Importa, como já foi dito, reforçar que se deve recusar a visão simplista de culpar os jornalistas de tudo. É uma leitura básica e injusta. Muitos são os condicionalismos que limitam o trabalho jornalístico (tempo, espaço, fontes, concorrência, ..) e, nesse contexto adverso, muitos são os jornalistas que fazem um trabalho sério e profissional, no qual não estão, no entanto, isentos de erro. É a sua capacidade de autocrítica e a auto-regulação que pode prestigiar e continuar a dar-lhes um papel central nas democracias contemporâneas. Ao invés, se essa capacidade se anula e se se escudam numa lógica defensiva corporativa que não reconhece erros, os jornalistas e os meios deixam de cumprir a sua missão. E sobre o “pseudo-arrastão” ainda não os ouvimos pedir desculpa.

(Público, 12 Junho 2006)

14 junho 2006

Uma oportunidade para uma Lei melhor

Há um consenso alargado que o actual enquadramento legal da entrada, permanência e saída e afastamento de estrangeiros de Portugal – vulgo lei da imigração – é deficiente. Longe de viabilizar a imigração legal, quer porque burocratiza infernalmente a vida dos empregadores e dos candidatos a imigrantes, quer porque afasta da legalidade muitos imigrantes que já haviam estado legais, esta lei não serve os interesses de ninguém. Mesmo os esforços em sede de regulamentação, que procuraram abrir algumas portas que a lei tinha fechado, não se revelaram suficientes e os resultados ficaram muito aquém do desejável.

Apesar de não ser boa política a mudança recorrente das leis, visto que essas alterações causam instabilidade e confusão, não é sensato manter tudo na mesma, quando manifestamente a lei se tornou num pesadelo. É o caso actual.

O actual Governo, depois de uma avaliação detalhada, veio propor uma nova proposta de lei da imigração. Saúda-se, desde já, a coragem de mudar o que está mal, bem como a proposta de colocar em discussão pública a proposta, num quadro de incentivo à participação e co-responsabilidade de todos na construção do novo modelo.

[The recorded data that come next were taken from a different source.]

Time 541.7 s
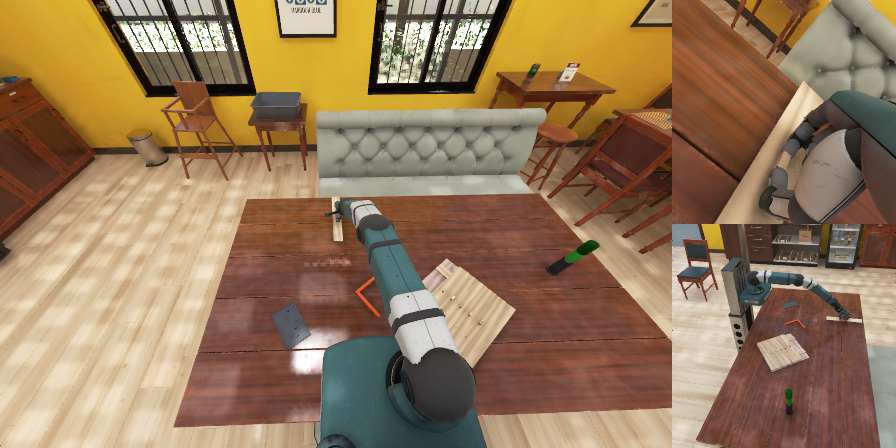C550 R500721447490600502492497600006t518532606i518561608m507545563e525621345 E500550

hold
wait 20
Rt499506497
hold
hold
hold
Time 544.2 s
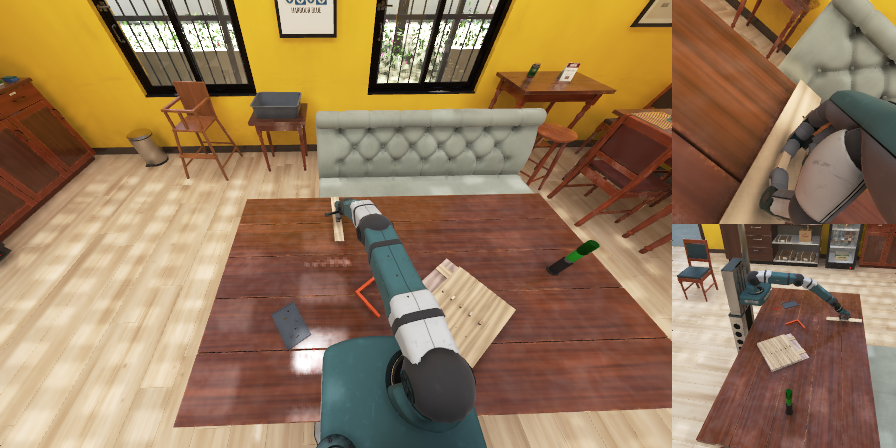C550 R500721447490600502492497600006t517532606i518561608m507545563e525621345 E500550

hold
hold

Esta abordagem deve ter como correspondência uma ampla participação no debate público, por parte de todas as associações de imigrantes, ONGs, paróquias, sindicatos, empregadores e outros actores sociais que interagem com a questão da imigração. Os seus contributos, apresentados em clima de cooperação madura e responsável, podem representar uma mais-valia no aperfeiçoamento da nova lei e uma desejável apropriação de um enquadramento jurídico em que todos - ou pelo menos uma ampla maioria – se revejam.

A política de imigração, nos dias que correm, é para qualquer país europeu um tema complexo, rico em contradições e cheio de inquietações. Ocupa o topo da agenda pública e merece toda a atenção política. Na sua gestão, há abordagens diferentes, entre as quais se destacam opções arrogantes e parciais que, atrás de um qualquer populismo, servindo-se de todas as demagogias, fazem desta questão uma arma de arremesso e de combate para outras guerras. Esse é um caminho errado e perigoso.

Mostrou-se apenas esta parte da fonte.